Auch mit den lautstark von Brexit-Befürwortern versprochenen neuen Möglichkeit für London, auf eigene Faust und an Brüssel vorbei Handelsverträge mit Staaten weltweit zu besiegeln, wird es auf Jahre hin nichts. Die Kröten könnten für wichtige britische Politiker zu groß und zahlreich sein, um sie zu schlucken. Brexit-Minister Dominic Raab ergriff bereits die Flucht. Und die notwendige Zustimmung des britischen Unterhauses zu dem vorläufigen Vertragswerk ist unsicher.
ALLES HÄNGT AN NORDIRLAND
Dreh- und Angelpunkt für die Weichenstellungen in den 585 Seiten des Ausstiegsvertrags ist der Clinch um die irische Grenze zu Nordirland. Die wird nach dem Brexit eine EU-Außengrenze. Dort soll es nach dem Willen von Brüssel auf keinen Fall wieder Kontrollen geben. Befürchtet wird ein Wiederaufflammen der Gewalt zwischen Katholiken und Protestanten. Also sollen nicht nur Personen, sondern auch Waren die Provinz ohne Kontrollen durchqueren können. Das wirtschaftliche Zusammenwachsen der Region wird als elementar für einen dauerhaften Frieden gesehen.

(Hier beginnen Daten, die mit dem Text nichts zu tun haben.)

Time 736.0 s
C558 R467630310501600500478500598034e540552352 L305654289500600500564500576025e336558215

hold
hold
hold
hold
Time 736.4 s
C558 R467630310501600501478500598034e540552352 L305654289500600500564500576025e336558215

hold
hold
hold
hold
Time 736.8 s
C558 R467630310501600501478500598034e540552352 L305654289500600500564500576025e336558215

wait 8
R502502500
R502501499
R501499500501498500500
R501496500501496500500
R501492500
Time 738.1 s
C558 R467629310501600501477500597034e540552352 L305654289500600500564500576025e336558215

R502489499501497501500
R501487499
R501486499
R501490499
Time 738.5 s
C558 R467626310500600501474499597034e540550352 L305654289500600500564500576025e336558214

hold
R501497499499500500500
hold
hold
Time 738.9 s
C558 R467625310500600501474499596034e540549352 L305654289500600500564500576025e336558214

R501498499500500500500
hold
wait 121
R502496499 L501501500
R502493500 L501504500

Um das zu gewährleisten, wäre ein Handelsvertrag zwischen der EU und dem Königreich nötig. Doch darüber kann erst ab dem Brexit Ende März verhandelt werden, wenn das Land ein EU-Drittstatt wird. Zudem ist unklar, wie lange die Verhandlungen über das Handelsabkommen dauern werden. Die EU-Kommission, die beim Außenhandel allein zuständig ist, benötigte beispielsweise für den Abschluss des jüngsten Handels-Deals mit Japan fünf Jahre - und der wird erst 2019 Inkrafttreten.
Beobachter weisen zwar daraufhin, dass Großbritannien als ehemaliges EU-Vollmitglied von einer ganz anderen Position startet. Doch dürften die Verhandlungen auf jeden Fall Jahre dauern. Hier wird es keinen schnellen Erfolg für die Brexit-Verfechter geben.
VERLÄNGERUNG BIS "20XX"
Auch mit der Hoffnung von Brexit-Fans, dass London schnell neue Handelsverträge zu besseren Konditionen schließen könnte, wenn man erst einmal die EU verlässt, wird es wohl nichts. Denn solange das Königreich noch eng mit der Staatenunion verbandelt ist, kann es keine eigenen Abkommen abschließen.

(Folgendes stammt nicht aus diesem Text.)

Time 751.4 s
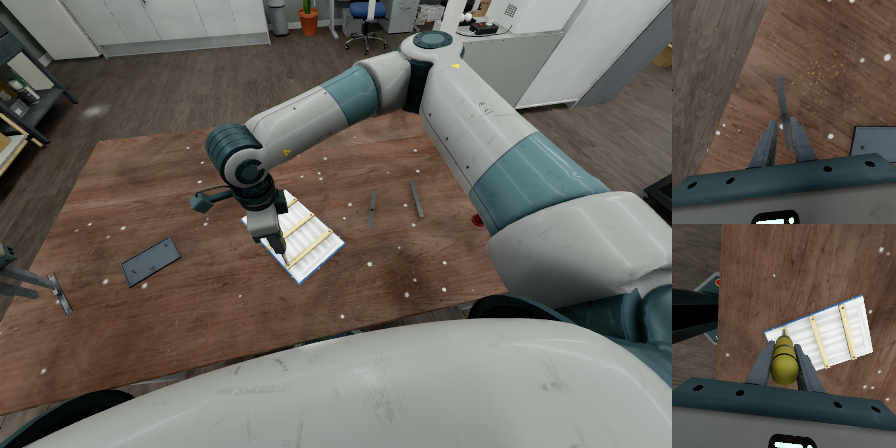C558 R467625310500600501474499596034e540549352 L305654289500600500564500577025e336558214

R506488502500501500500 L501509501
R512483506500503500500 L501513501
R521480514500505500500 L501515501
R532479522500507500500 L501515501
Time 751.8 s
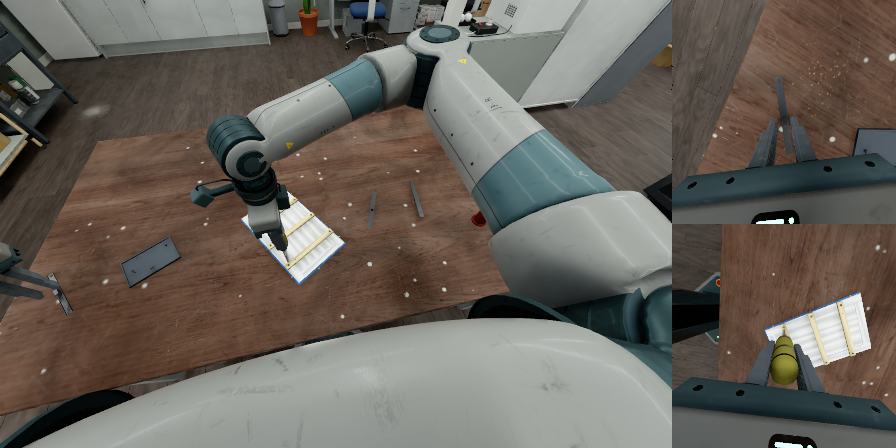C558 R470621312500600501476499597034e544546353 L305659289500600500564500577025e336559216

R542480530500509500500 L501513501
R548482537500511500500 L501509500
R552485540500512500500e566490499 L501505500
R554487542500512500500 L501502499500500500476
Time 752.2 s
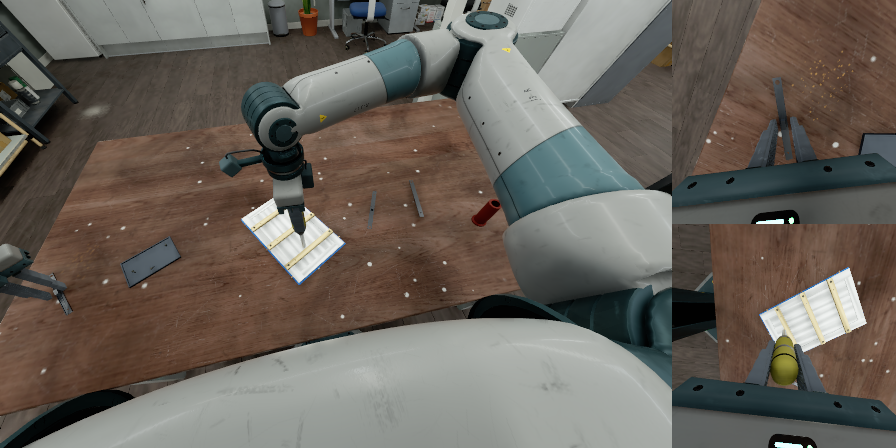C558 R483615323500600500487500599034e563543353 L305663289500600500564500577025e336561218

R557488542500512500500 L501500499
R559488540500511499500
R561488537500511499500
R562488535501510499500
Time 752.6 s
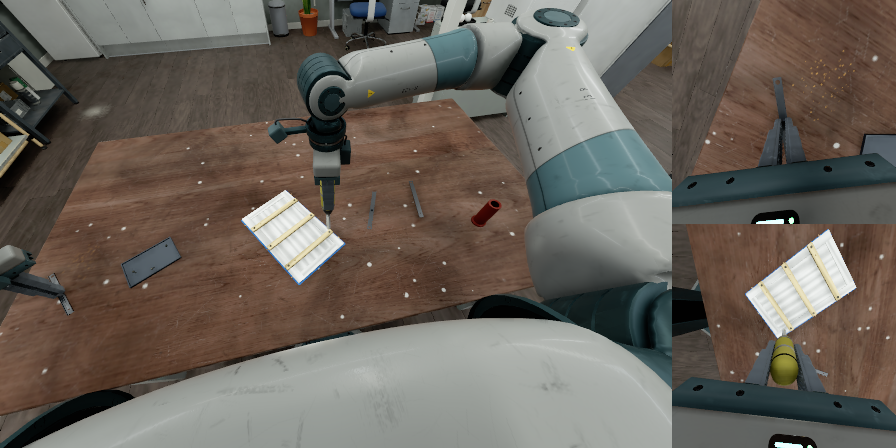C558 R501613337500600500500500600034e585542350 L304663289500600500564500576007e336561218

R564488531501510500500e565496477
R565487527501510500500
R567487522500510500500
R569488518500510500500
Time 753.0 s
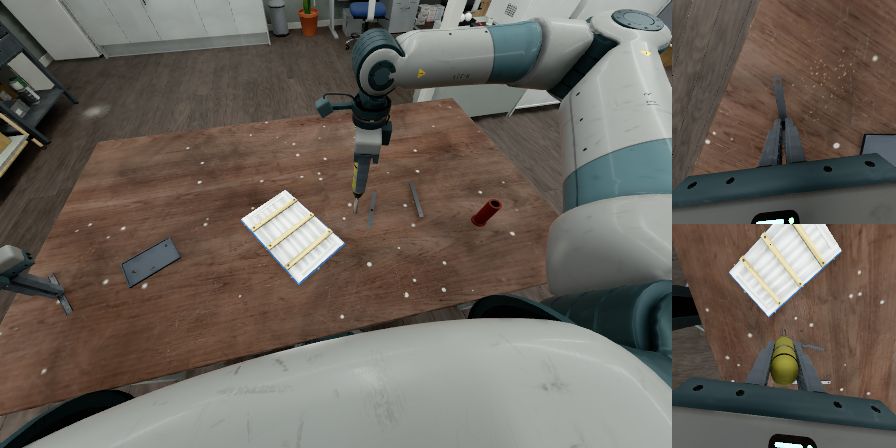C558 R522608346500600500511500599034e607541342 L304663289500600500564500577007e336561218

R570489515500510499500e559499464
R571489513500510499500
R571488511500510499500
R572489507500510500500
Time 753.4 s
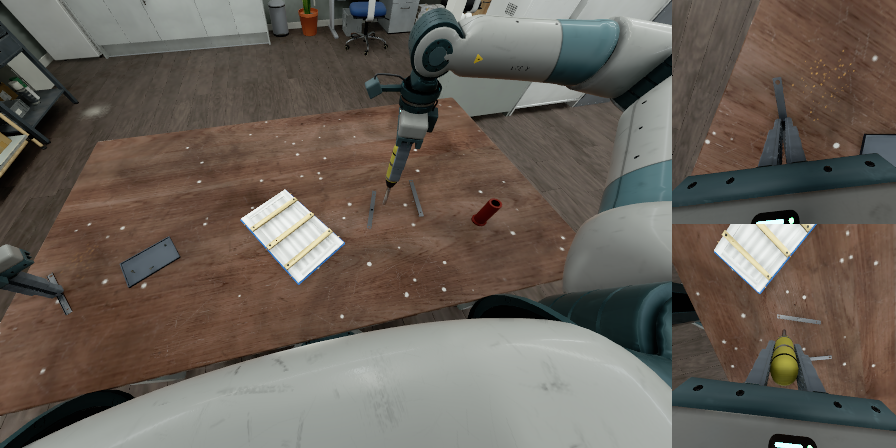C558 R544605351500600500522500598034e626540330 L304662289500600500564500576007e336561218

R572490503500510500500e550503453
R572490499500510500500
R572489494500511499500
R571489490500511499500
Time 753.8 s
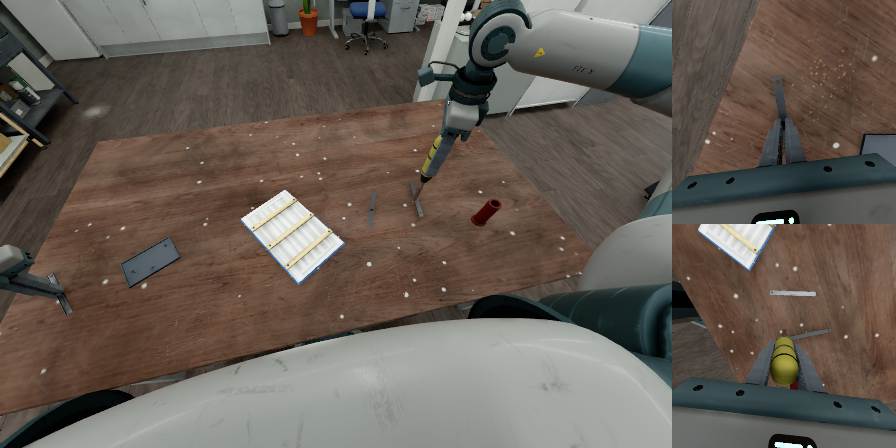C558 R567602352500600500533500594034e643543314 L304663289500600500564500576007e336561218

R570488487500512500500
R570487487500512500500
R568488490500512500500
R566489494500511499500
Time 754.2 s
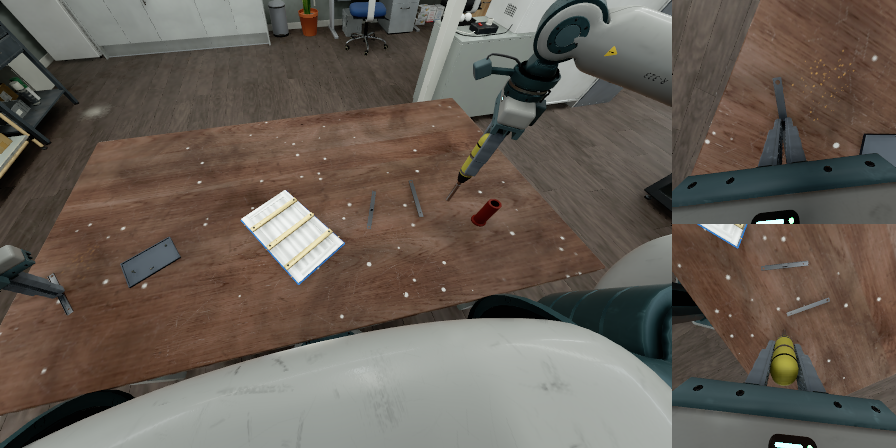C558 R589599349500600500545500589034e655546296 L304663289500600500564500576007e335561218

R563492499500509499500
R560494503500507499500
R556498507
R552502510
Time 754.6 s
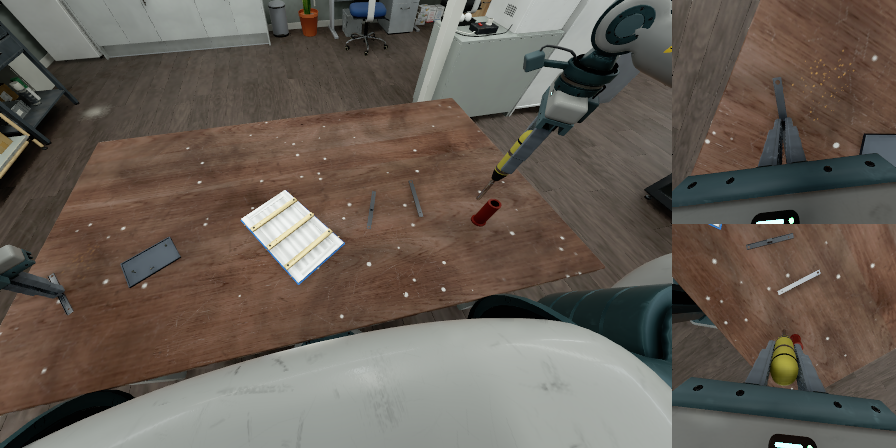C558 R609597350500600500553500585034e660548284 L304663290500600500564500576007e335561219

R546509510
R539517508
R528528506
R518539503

Und die Periode wird sich wohl noch hinziehen. Vereinbart ist bereits der sogenannte Brexit-Übergang. Die Verlängerung dauert vom EU-Ausstieg Großbritanniens im März 2019 bis Ende 2020. In der Zeit muss das Königreich sich an EU-Regeln halten, verbleibt aber im Binnenmarkt. Der Punkt ist insbesondere für Firmen auf beiden Seiten des Ärmelkanals wichtig, die nun ihre Geschäfte ohne Unterbrechung weiterbetreiben können. Da die Übergangszeit aber zu kurz ist, um den Handelspakt zwischen EU und London zu besiegeln, sieht der Ausstiegsvertrag eine einmalige Verlängerung vor - bis "20XX". Also von unbekannter Länge. Auch hier schrillen in London die Alarmglocken.

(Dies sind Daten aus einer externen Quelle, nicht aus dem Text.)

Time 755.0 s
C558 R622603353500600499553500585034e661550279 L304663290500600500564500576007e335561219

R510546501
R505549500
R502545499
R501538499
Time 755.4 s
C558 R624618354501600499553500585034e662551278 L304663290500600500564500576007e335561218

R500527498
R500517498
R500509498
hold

Falls auch die Verlängerung nicht genügend Zeit für eine Handelseinigung schafft, hat die EU-Kommission eine Art Versicherungs-Police durchgesetzt, den sogenannten Backstop. "Wir wissen nicht, was die nächste Regierung in London macht", begründete ein Vertreter eines EU-Landes die Vorsicht. Der Backstop würde das Königreich in einer Zollunion mit der EU halten, wobei Nordirland eine Sonderrolle hätte. Die Provinz müsste sich stärker als der Rest des Landes an das EU-Zollsystem und die Produktstandards halten. Gültig ist die Klammer, bis beide Seiten sich auf eine dauerhafte Lösung einigen. Auch wenn beide Seiten betonen, dass der "Backstop" nie greifen soll, ist seine Laufzeit de facto unbegrenzt. Neue Handelsverträge sind in der Zeit nicht erlaubt. Damit will die Kommission verhindern, dass die Briten Waren zu günstigeren Zöllen importieren als man es selbst kann. Vor allem die nordirischen Unionisten aber lehnen eine Sonderstellung der Provinz kategorisch ab.